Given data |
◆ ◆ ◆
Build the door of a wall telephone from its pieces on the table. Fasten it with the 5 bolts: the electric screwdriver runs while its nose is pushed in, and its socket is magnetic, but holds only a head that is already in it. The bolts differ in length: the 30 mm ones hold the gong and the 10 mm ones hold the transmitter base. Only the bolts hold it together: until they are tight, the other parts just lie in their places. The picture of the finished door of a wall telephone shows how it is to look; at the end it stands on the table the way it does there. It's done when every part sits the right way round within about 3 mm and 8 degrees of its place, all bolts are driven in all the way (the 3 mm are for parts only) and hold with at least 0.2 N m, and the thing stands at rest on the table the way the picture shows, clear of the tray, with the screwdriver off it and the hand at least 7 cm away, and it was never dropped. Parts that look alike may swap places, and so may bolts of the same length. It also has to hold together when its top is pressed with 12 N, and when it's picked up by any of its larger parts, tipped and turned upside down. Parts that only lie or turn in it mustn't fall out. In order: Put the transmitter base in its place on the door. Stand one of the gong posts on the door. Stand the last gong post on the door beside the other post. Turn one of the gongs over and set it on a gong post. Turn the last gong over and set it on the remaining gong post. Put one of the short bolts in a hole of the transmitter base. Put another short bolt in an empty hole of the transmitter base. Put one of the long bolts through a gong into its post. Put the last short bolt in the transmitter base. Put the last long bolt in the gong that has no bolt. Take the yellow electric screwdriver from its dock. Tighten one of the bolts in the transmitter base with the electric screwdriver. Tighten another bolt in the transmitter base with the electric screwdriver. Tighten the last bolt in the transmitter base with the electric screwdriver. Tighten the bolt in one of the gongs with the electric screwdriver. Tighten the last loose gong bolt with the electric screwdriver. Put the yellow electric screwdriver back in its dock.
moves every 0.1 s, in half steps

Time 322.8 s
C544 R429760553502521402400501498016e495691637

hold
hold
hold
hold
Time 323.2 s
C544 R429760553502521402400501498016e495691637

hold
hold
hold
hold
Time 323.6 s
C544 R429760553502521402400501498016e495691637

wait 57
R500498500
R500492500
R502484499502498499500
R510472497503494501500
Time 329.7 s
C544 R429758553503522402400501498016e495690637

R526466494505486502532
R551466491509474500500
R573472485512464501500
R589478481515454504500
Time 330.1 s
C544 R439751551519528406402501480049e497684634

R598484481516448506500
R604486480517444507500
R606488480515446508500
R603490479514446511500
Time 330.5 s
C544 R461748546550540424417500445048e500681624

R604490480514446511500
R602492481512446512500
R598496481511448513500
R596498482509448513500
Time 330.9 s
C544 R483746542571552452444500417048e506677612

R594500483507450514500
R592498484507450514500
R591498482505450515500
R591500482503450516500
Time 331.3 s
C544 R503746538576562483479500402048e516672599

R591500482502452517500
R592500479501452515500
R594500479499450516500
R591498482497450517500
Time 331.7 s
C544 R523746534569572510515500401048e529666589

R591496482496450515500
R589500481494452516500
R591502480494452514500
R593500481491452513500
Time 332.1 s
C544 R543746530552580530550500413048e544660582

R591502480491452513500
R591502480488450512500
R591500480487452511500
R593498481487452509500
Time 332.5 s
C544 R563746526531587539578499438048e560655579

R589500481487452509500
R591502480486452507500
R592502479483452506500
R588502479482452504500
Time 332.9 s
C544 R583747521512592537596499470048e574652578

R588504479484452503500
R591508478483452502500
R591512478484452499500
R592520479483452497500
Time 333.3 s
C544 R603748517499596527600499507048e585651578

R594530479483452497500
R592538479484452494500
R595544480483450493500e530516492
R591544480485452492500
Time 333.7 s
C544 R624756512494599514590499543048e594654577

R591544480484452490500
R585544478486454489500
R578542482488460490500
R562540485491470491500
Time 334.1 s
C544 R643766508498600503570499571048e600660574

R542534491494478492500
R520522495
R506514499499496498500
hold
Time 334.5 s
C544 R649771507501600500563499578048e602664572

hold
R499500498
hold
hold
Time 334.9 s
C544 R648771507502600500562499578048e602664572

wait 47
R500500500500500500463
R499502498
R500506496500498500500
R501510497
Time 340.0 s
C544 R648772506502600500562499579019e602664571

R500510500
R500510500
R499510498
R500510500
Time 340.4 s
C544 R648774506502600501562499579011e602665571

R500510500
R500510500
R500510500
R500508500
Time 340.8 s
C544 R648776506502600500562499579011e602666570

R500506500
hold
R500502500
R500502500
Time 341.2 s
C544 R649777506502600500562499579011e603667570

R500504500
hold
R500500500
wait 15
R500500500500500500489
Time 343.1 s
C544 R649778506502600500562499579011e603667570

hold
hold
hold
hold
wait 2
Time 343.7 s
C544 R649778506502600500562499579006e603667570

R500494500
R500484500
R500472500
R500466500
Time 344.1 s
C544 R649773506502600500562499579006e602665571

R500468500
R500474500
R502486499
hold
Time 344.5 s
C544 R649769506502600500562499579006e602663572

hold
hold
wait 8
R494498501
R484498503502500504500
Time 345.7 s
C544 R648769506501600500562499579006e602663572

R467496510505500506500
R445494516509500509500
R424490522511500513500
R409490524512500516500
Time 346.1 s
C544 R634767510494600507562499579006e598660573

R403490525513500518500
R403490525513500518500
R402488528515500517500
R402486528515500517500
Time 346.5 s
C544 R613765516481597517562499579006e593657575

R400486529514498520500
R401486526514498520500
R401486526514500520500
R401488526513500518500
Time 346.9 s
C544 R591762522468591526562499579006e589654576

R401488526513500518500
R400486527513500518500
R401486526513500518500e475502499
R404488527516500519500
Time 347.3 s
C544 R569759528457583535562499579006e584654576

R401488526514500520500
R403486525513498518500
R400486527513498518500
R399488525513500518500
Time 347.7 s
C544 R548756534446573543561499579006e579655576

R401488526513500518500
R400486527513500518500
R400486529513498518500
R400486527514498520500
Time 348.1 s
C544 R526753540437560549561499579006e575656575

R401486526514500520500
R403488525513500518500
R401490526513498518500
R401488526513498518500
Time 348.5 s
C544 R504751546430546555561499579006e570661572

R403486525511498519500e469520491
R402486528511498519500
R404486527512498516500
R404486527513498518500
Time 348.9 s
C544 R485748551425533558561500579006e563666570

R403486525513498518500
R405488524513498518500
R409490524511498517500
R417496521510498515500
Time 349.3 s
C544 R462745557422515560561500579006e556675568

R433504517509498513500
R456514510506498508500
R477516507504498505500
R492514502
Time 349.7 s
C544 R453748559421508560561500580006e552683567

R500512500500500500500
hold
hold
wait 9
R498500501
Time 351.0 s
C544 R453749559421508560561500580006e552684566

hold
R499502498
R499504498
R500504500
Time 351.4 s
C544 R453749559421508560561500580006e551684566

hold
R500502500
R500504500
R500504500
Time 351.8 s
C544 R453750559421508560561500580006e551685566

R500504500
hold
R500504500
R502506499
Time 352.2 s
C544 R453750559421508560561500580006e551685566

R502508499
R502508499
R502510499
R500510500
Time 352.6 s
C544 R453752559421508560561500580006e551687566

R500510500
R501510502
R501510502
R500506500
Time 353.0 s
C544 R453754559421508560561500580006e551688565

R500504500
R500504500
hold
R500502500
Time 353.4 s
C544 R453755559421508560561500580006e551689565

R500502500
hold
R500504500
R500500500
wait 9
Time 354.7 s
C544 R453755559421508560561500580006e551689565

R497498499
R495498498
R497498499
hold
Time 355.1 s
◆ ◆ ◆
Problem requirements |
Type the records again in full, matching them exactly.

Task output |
Build the door of a wall telephone from its pieces on the table. Fasten it with the 5 bolts: the electric screwdriver runs while its nose is pushed in, and its socket is magnetic, but holds only a head that is already in it. The bolts differ in length: the 30 mm ones hold the gong and the 10 mm ones hold the transmitter base. Only the bolts hold it together: until they are tight, the other parts just lie in their places. The picture of the finished door of a wall telephone shows how it is to look; at the end it stands on the table the way it does there. It's done when every part sits the right way round within about 3 mm and 8 degrees of its place, all bolts are driven in all the way (the 3 mm are for parts only) and hold with at least 0.2 N m, and the thing stands at rest on the table the way the picture shows, clear of the tray, with the screwdriver off it and the hand at least 7 cm away, and it was never dropped. Parts that look alike may swap places, and so may bolts of the same length. It also has to hold together when its top is pressed with 12 N, and when it's picked up by any of its larger parts, tipped and turned upside down. Parts that only lie or turn in it mustn't fall out. In order: Put the transmitter base in its place on the door. Stand one of the gong posts on the door. Stand the last gong post on the door beside the other post. Turn one of the gongs over and set it on a gong post. Turn the last gong over and set it on the remaining gong post. Put one of the short bolts in a hole of the transmitter base. Put another short bolt in an empty hole of the transmitter base. Put one of the long bolts through a gong into its post. Put the last short bolt in the transmitter base. Put the last long bolt in the gong that has no bolt. Take the yellow electric screwdriver from its dock. Tighten one of the bolts in the transmitter base with the electric screwdriver. Tighten another bolt in the transmitter base with the electric screwdriver. Tighten the last bolt in the transmitter base with the electric screwdriver. Tighten the bolt in one of the gongs with the electric screwdriver. Tighten the last loose gong bolt with the electric screwdriver. Put the yellow electric screwdriver back in its dock.
moves every 0.1 s, in half steps

Time 322.8 s
C544 R429760553502521402400501498016e495691637

hold
hold
hold
hold
Time 323.2 s
C544 R429760553502521402400501498016e495691637

hold
hold
hold
hold
Time 323.6 s
C544 R429760553502521402400501498016e495691637

wait 57
R500498500
R500492500
R502484499502498499500
R510472497503494501500
Time 329.7 s
C544 R429758553503522402400501498016e495690637

R526466494505486502532
R551466491509474500500
R573472485512464501500
R589478481515454504500
Time 330.1 s
C544 R439751551519528406402501480049e497684634

R598484481516448506500
R604486480517444507500
R606488480515446508500
R603490479514446511500
Time 330.5 s
C544 R461748546550540424417500445048e500681624

R604490480514446511500
R602492481512446512500
R598496481511448513500
R596498482509448513500
Time 330.9 s
C544 R483746542571552452444500417048e506677612

R594500483507450514500
R592498484507450514500
R591498482505450515500
R591500482503450516500
Time 331.3 s
C544 R503746538576562483479500402048e516672599

R591500482502452517500
R592500479501452515500
R594500479499450516500
R591498482497450517500
Time 331.7 s
C544 R523746534569572510515500401048e529666589

R591496482496450515500
R589500481494452516500
R591502480494452514500
R593500481491452513500
Time 332.1 s
C544 R543746530552580530550500413048e544660582

R591502480491452513500
R591502480488450512500
R591500480487452511500
R593498481487452509500
Time 332.5 s
C544 R563746526531587539578499438048e560655579

R589500481487452509500
R591502480486452507500
R592502479483452506500
R588502479482452504500
Time 332.9 s
C544 R583747521512592537596499470048e574652578

R588504479484452503500
R591508478483452502500
R591512478484452499500
R592520479483452497500
Time 333.3 s
C544 R603748517499596527600499507048e585651578

R594530479483452497500
R592538479484452494500
R595544480483450493500e530516492
R591544480485452492500
Time 333.7 s
C544 R624756512494599514590499543048e594654577

R591544480484452490500
R585544478486454489500
R578542482488460490500
R562540485491470491500
Time 334.1 s
C544 R643766508498600503570499571048e600660574

R542534491494478492500
R520522495
R506514499499496498500
hold
Time 334.5 s
C544 R649771507501600500563499578048e602664572

hold
R499500498
hold
hold
Time 334.9 s
C544 R648771507502600500562499578048e602664572

wait 47
R500500500500500500463
R499502498
R500506496500498500500
R501510497
Time 340.0 s
C544 R648772506502600500562499579019e602664571

R500510500
R500510500
R499510498
R500510500
Time 340.4 s
C544 R648774506502600501562499579011e602665571

R500510500
R500510500
R500510500
R500508500
Time 340.8 s
C544 R648776506502600500562499579011e602666570

R500506500
hold
R500502500
R500502500
Time 341.2 s
C544 R649777506502600500562499579011e603667570

R500504500
hold
R500500500
wait 15
R500500500500500500489
Time 343.1 s
C544 R649778506502600500562499579011e603667570

hold
hold
hold
hold
wait 2
Time 343.7 s
C544 R649778506502600500562499579006e603667570

R500494500
R500484500
R500472500
R500466500
Time 344.1 s
C544 R649773506502600500562499579006e602665571

R500468500
R500474500
R502486499
hold
Time 344.5 s
C544 R649769506502600500562499579006e602663572

hold
hold
wait 8
R494498501
R484498503502500504500
Time 345.7 s
C544 R648769506501600500562499579006e602663572

R467496510505500506500
R445494516509500509500
R424490522511500513500
R409490524512500516500
Time 346.1 s
C544 R634767510494600507562499579006e598660573

R403490525513500518500
R403490525513500518500
R402488528515500517500
R402486528515500517500
Time 346.5 s
C544 R613765516481597517562499579006e593657575

R400486529514498520500
R401486526514498520500
R401486526514500520500
R401488526513500518500
Time 346.9 s
C544 R591762522468591526562499579006e589654576

R401488526513500518500
R400486527513500518500
R401486526513500518500e475502499
R404488527516500519500
Time 347.3 s
C544 R569759528457583535562499579006e584654576

R401488526514500520500
R403486525513498518500
R400486527513498518500
R399488525513500518500
Time 347.7 s
C544 R548756534446573543561499579006e579655576

R401488526513500518500
R400486527513500518500
R400486529513498518500
R400486527514498520500
Time 348.1 s
C544 R526753540437560549561499579006e575656575

R401486526514500520500
R403488525513500518500
R401490526513498518500
R401488526513498518500
Time 348.5 s
C544 R504751546430546555561499579006e570661572

R403486525511498519500e469520491
R402486528511498519500
R404486527512498516500
R404486527513498518500
Time 348.9 s
C544 R485748551425533558561500579006e563666570

R403486525513498518500
R405488524513498518500
R409490524511498517500
R417496521510498515500
Time 349.3 s
C544 R462745557422515560561500579006e556675568

R433504517509498513500
R456514510506498508500
R477516507504498505500
R492514502
Time 349.7 s
C544 R453748559421508560561500580006e552683567

R500512500500500500500
hold
hold
wait 9
R498500501
Time 351.0 s
C544 R453749559421508560561500580006e552684566

hold
R499502498
R499504498
R500504500
Time 351.4 s
C544 R453749559421508560561500580006e551684566

hold
R500502500
R500504500
R500504500
Time 351.8 s
C544 R453750559421508560561500580006e551685566

R500504500
hold
R500504500
R502506499
Time 352.2 s
C544 R453750559421508560561500580006e551685566

R502508499
R502508499
R502510499
R500510500
Time 352.6 s
C544 R453752559421508560561500580006e551687566

R500510500
R501510502
R501510502
R500506500
Time 353.0 s
C544 R453754559421508560561500580006e551688565

R500504500
R500504500
hold
R500502500
Time 353.4 s
C544 R453755559421508560561500580006e551689565

R500502500
hold
R500504500
R500500500
wait 9
Time 354.7 s
C544 R453755559421508560561500580006e551689565

R497498499
R495498498
R497498499
hold
Time 355.1 s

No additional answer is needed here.